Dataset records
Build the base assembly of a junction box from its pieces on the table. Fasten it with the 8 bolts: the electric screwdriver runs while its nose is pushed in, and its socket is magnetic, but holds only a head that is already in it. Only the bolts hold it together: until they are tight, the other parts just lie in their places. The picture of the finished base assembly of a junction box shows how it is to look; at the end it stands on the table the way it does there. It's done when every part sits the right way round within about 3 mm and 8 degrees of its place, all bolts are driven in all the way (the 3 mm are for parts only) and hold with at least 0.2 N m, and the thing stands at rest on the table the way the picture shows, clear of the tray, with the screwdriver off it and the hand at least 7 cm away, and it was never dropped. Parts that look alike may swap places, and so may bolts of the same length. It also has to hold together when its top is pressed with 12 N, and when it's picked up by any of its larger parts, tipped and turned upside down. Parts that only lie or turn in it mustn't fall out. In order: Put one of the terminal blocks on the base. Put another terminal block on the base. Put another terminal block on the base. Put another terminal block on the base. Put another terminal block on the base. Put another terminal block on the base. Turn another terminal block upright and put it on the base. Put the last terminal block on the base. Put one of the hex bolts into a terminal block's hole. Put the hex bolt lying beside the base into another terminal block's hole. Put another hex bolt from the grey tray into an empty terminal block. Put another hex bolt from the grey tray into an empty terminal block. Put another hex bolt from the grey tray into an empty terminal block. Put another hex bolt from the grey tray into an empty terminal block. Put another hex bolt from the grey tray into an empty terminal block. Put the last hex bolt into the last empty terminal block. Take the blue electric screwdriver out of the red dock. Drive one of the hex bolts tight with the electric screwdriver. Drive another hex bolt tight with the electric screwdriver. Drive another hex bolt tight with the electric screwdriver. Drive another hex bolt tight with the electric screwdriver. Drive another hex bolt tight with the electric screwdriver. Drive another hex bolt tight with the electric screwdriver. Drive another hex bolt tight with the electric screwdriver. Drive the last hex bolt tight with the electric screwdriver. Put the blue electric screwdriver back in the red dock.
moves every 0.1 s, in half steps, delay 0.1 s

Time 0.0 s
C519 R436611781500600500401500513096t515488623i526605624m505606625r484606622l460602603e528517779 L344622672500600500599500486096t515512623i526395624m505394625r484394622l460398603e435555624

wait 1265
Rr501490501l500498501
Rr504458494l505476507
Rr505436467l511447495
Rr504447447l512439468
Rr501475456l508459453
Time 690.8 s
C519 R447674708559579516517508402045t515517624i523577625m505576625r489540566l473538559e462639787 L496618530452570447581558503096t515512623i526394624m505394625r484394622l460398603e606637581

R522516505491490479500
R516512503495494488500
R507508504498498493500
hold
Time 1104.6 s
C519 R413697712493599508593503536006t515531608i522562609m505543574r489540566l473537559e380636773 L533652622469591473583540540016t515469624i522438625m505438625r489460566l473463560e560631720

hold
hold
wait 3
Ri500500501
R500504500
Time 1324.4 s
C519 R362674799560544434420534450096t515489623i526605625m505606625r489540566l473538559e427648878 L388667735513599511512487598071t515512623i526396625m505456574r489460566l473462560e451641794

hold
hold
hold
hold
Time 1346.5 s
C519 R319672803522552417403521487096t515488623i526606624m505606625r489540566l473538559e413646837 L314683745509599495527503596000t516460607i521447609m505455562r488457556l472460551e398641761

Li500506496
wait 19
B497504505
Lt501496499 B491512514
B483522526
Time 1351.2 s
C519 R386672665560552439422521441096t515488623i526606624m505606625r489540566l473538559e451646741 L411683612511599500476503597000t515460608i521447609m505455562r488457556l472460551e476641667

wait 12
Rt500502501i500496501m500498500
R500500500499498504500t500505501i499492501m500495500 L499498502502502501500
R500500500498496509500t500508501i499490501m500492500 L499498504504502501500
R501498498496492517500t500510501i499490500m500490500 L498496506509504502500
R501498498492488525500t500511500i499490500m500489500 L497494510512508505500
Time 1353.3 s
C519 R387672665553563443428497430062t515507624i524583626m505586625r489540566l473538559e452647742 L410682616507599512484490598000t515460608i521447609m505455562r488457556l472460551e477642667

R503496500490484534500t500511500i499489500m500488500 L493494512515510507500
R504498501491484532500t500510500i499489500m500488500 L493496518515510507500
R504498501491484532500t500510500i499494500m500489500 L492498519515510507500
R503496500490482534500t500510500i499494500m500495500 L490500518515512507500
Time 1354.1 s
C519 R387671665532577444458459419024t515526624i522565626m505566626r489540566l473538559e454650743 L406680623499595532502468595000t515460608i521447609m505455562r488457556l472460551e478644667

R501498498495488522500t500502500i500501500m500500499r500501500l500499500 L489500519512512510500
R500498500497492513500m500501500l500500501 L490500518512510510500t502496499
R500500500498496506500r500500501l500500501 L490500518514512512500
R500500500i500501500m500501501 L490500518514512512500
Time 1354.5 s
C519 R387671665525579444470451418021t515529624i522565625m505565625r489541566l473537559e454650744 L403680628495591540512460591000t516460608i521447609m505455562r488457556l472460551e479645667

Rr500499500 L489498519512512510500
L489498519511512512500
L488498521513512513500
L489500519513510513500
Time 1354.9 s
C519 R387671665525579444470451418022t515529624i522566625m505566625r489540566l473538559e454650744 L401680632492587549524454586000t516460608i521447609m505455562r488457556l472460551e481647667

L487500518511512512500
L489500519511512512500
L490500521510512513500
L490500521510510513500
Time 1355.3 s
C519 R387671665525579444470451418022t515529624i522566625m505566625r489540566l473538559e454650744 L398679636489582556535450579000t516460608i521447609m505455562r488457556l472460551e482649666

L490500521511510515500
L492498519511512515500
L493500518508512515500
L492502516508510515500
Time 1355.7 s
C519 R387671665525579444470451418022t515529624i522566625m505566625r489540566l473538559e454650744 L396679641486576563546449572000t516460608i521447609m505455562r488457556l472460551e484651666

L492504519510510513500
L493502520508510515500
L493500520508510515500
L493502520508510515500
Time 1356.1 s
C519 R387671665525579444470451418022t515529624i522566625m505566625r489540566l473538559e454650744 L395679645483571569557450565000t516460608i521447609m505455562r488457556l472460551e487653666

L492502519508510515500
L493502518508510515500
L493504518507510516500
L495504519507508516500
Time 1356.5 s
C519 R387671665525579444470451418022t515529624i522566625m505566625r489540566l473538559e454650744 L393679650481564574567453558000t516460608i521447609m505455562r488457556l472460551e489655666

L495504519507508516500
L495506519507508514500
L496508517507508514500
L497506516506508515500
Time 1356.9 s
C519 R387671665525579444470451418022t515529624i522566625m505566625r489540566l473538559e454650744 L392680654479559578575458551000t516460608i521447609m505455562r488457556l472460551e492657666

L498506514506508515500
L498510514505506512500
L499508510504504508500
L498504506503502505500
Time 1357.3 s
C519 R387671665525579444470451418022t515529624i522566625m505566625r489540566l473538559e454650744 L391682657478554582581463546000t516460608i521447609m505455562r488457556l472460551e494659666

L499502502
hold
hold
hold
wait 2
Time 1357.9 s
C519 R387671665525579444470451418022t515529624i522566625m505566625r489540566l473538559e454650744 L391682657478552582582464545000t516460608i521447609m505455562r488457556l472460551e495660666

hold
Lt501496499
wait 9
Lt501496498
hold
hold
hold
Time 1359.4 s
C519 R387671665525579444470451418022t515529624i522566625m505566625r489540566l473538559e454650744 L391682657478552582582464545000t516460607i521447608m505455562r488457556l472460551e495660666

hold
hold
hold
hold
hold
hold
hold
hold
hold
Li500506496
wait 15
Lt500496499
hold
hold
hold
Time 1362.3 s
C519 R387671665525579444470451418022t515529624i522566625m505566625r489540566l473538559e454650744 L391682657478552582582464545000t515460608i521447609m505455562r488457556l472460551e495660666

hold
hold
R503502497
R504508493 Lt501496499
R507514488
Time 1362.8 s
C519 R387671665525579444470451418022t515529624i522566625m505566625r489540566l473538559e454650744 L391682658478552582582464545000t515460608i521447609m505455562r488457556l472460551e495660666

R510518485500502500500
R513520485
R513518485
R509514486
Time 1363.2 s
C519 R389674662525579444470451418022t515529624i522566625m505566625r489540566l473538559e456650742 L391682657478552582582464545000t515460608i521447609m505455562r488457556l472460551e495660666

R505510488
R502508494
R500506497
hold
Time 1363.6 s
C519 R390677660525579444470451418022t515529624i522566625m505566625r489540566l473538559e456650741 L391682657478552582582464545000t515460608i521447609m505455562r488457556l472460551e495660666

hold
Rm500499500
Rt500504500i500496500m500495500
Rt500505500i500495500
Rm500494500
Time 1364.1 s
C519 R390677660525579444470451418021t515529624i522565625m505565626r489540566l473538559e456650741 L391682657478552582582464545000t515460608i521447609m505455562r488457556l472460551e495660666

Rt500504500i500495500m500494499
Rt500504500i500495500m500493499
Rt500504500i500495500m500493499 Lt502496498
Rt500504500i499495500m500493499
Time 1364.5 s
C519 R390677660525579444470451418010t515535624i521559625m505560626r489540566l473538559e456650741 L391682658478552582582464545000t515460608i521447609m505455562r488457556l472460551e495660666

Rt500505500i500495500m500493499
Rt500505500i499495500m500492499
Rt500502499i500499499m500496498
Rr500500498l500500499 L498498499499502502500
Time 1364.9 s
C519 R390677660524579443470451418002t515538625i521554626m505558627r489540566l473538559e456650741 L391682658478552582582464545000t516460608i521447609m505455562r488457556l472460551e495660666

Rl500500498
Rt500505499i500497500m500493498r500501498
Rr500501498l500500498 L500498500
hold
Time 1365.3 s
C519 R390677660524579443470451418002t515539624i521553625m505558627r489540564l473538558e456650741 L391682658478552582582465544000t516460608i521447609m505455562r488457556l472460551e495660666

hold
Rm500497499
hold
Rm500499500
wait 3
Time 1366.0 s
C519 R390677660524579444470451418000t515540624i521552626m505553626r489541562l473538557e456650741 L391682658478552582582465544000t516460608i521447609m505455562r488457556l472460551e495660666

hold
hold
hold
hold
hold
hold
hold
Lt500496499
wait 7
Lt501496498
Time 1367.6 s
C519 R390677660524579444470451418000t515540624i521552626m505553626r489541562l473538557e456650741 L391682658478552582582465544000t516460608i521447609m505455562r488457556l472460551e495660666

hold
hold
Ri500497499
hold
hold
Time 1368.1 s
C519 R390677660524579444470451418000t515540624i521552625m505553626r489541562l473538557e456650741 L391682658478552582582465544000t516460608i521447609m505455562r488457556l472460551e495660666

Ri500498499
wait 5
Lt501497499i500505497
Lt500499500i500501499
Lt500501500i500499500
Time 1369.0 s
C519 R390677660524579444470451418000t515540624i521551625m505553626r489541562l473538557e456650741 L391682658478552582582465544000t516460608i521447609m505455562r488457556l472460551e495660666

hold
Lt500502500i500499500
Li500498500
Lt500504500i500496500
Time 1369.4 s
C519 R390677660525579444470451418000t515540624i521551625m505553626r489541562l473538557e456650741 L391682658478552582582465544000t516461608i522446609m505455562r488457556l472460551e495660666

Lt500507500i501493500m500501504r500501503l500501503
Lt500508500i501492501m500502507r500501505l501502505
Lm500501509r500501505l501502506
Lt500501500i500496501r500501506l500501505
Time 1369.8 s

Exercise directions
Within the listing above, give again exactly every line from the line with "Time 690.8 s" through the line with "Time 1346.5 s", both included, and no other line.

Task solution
Time 690.8 s
C519 R447674708559579516517508402045t515517624i523577625m505576625r489540566l473538559e462639787 L496618530452570447581558503096t515512623i526394624m505394625r484394622l460398603e606637581

R522516505491490479500
R516512503495494488500
R507508504498498493500
hold
Time 1104.6 s
C519 R413697712493599508593503536006t515531608i522562609m505543574r489540566l473537559e380636773 L533652622469591473583540540016t515469624i522438625m505438625r489460566l473463560e560631720

hold
hold
wait 3
Ri500500501
R500504500
Time 1324.4 s
C519 R362674799560544434420534450096t515489623i526605625m505606625r489540566l473538559e427648878 L388667735513599511512487598071t515512623i526396625m505456574r489460566l473462560e451641794

hold
hold
hold
hold
Time 1346.5 s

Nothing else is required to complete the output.